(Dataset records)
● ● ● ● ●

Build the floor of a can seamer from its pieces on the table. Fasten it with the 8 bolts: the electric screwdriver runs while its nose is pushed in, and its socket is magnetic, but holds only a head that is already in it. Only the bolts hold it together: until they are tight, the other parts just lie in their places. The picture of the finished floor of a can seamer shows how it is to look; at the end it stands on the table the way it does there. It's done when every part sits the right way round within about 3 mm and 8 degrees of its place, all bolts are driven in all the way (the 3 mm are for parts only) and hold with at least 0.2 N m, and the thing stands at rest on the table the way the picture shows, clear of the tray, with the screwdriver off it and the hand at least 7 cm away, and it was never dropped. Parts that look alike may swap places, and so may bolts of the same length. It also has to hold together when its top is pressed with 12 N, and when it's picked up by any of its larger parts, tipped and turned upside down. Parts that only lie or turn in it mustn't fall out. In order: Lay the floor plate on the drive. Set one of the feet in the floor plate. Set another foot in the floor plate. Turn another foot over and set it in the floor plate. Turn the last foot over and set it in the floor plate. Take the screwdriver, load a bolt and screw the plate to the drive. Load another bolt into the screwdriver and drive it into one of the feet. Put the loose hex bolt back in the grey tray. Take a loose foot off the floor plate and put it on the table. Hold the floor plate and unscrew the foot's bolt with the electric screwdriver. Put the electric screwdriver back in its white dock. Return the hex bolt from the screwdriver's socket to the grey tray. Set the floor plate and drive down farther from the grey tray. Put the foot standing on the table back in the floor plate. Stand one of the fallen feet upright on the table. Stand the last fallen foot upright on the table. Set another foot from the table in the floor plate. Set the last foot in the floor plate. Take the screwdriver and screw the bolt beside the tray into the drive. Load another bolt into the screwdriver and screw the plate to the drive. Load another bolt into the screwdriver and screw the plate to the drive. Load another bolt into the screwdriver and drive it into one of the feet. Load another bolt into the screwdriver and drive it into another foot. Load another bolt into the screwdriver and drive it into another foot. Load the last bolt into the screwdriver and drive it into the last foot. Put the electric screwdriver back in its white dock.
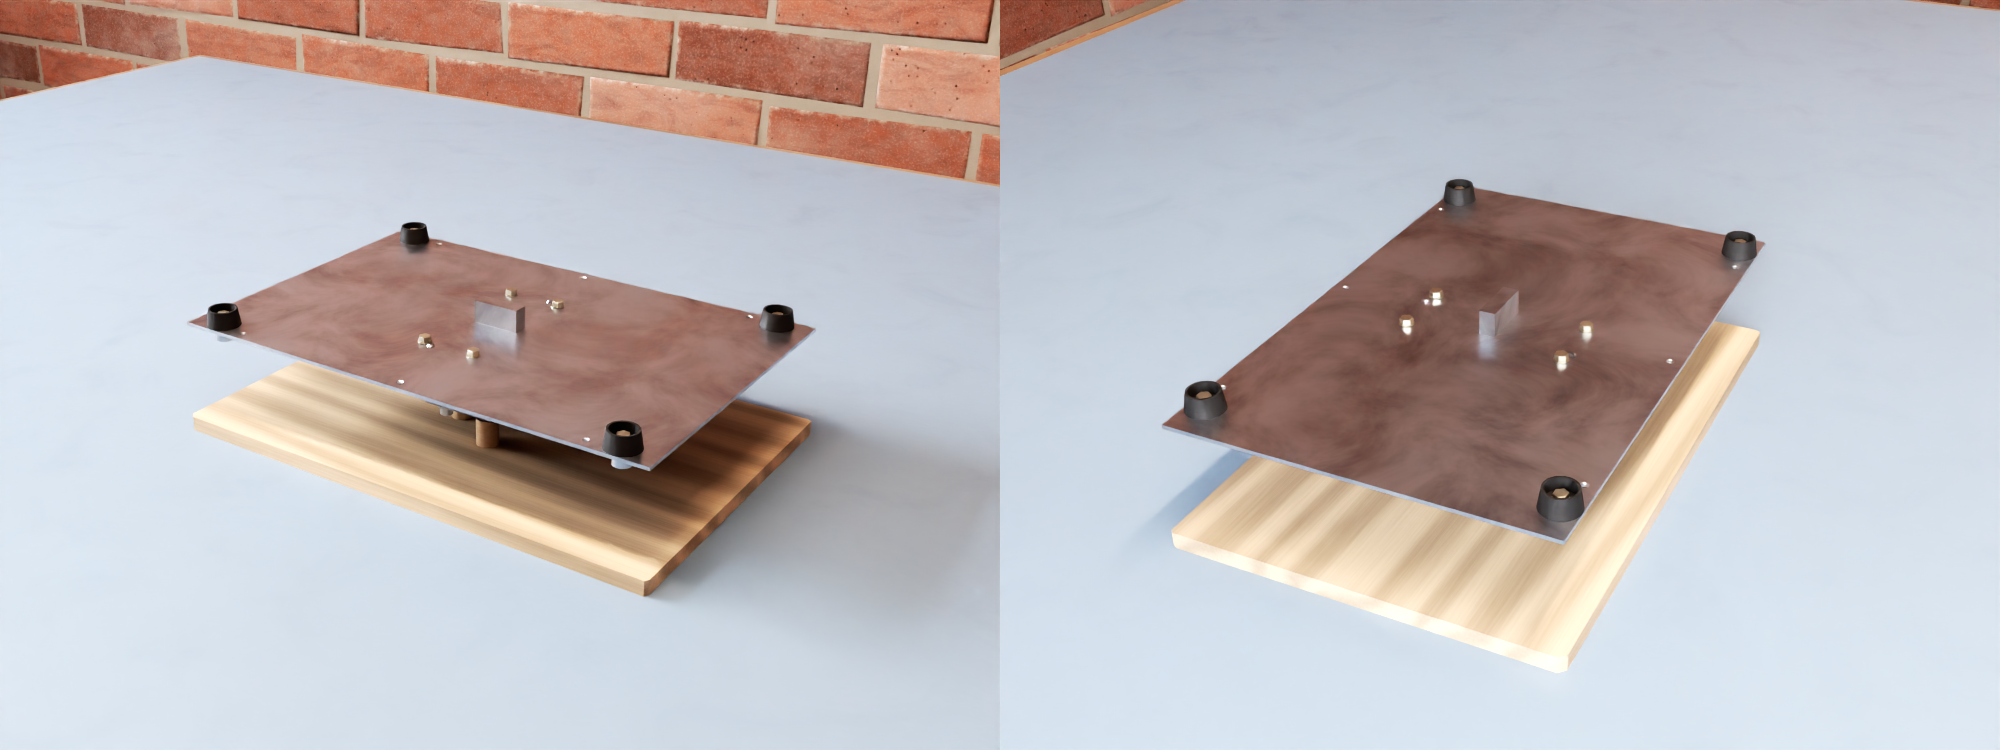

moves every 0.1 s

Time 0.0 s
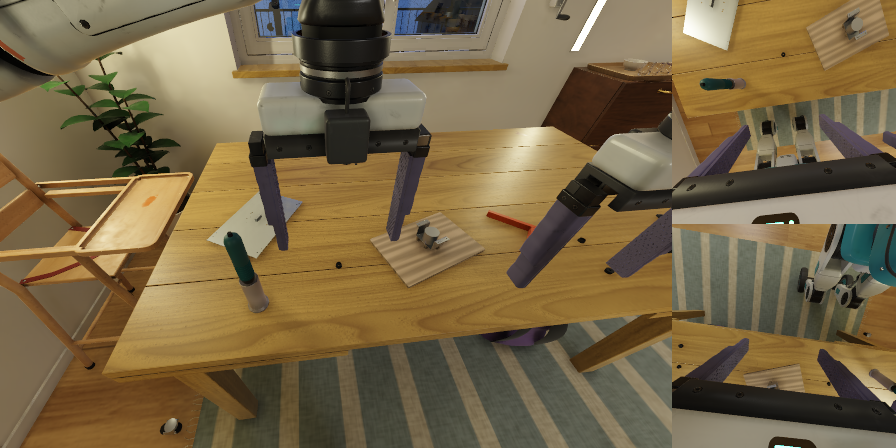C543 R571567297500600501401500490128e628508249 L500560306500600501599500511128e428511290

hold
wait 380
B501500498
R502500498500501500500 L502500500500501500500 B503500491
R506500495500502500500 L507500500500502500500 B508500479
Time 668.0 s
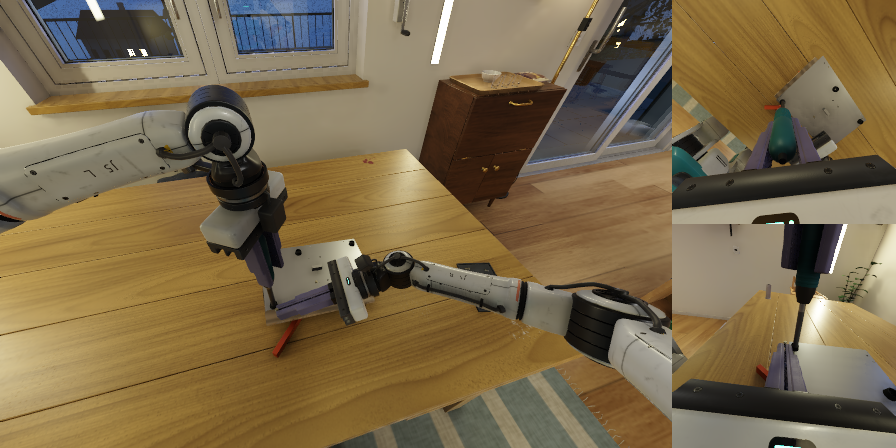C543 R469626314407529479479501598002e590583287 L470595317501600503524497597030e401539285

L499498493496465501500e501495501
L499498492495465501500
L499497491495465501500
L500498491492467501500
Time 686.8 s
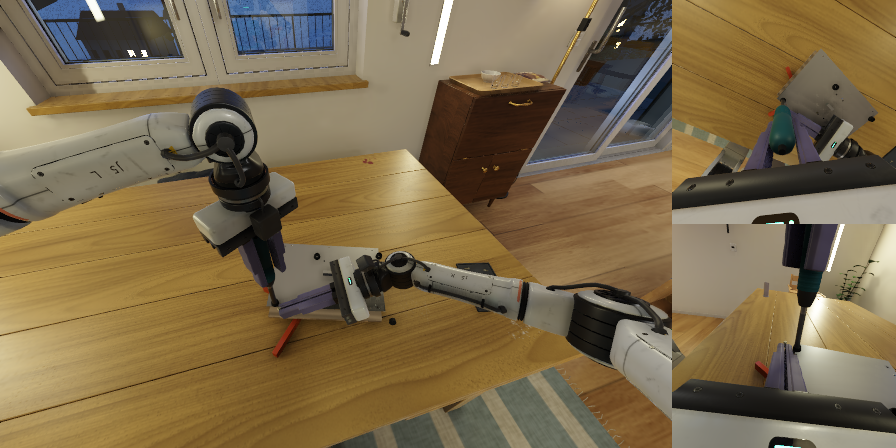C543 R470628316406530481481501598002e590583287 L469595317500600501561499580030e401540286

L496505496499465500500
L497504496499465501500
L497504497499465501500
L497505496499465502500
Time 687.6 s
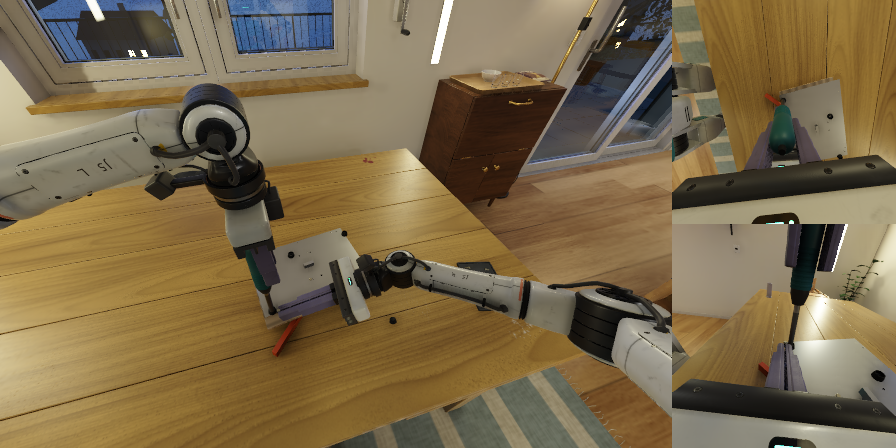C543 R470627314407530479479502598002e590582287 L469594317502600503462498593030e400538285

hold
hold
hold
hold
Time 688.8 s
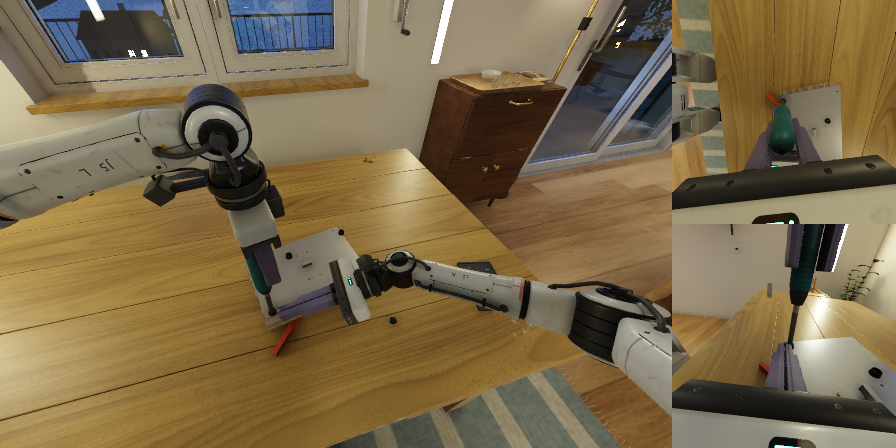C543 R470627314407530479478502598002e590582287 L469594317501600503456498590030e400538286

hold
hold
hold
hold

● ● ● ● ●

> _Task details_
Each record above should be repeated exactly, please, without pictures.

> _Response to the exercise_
Build the floor of a can seamer from its pieces on the table. Fasten it with the 8 bolts: the electric screwdriver runs while its nose is pushed in, and its socket is magnetic, but holds only a head that is already in it. Only the bolts hold it together: until they are tight, the other parts just lie in their places. The picture of the finished floor of a can seamer shows how it is to look; at the end it stands on the table the way it does there. It's done when every part sits the right way round within about 3 mm and 8 degrees of its place, all bolts are driven in all the way (the 3 mm are for parts only) and hold with at least 0.2 N m, and the thing stands at rest on the table the way the picture shows, clear of the tray, with the screwdriver off it and the hand at least 7 cm away, and it was never dropped. Parts that look alike may swap places, and so may bolts of the same length. It also has to hold together when its top is pressed with 12 N, and when it's picked up by any of its larger parts, tipped and turned upside down. Parts that only lie or turn in it mustn't fall out. In order: Lay the floor plate on the drive. Set one of the feet in the floor plate. Set another foot in the floor plate. Turn another foot over and set it in the floor plate. Turn the last foot over and set it in the floor plate. Take the screwdriver, load a bolt and screw the plate to the drive. Load another bolt into the screwdriver and drive it into one of the feet. Put the loose hex bolt back in the grey tray. Take a loose foot off the floor plate and put it on the table. Hold the floor plate and unscrew the foot's bolt with the electric screwdriver. Put the electric screwdriver back in its white dock. Return the hex bolt from the screwdriver's socket to the grey tray. Set the floor plate and drive down farther from the grey tray. Put the foot standing on the table back in the floor plate. Stand one of the fallen feet upright on the table. Stand the last fallen foot upright on the table. Set another foot from the table in the floor plate. Set the last foot in the floor plate. Take the screwdriver and screw the bolt beside the tray into the drive. Load another bolt into the screwdriver and screw the plate to the drive. Load another bolt into the screwdriver and screw the plate to the drive. Load another bolt into the screwdriver and drive it into one of the feet. Load another bolt into the screwdriver and drive it into another foot. Load another bolt into the screwdriver and drive it into another foot. Load the last bolt into the screwdriver and drive it into the last foot. Put the electric screwdriver back in its white dock.

moves every 0.1 s

Time 0.0 s
C543 R571567297500600501401500490128e628508249 L500560306500600501599500511128e428511290

hold
wait 380
B501500498
R502500498500501500500 L502500500500501500500 B503500491
R506500495500502500500 L507500500500502500500 B508500479
Time 668.0 s
C543 R469626314407529479479501598002e590583287 L470595317501600503524497597030e401539285

L499498493496465501500e501495501
L499498492495465501500
L499497491495465501500
L500498491492467501500
Time 686.8 s
C543 R470628316406530481481501598002e590583287 L469595317500600501561499580030e401540286

L496505496499465500500
L497504496499465501500
L497504497499465501500
L497505496499465502500
Time 687.6 s
C543 R470627314407530479479502598002e590582287 L469594317502600503462498593030e400538285

hold
hold
hold
hold
Time 688.8 s
C543 R470627314407530479478502598002e590582287 L469594317501600503456498590030e400538286

hold
hold
hold
hold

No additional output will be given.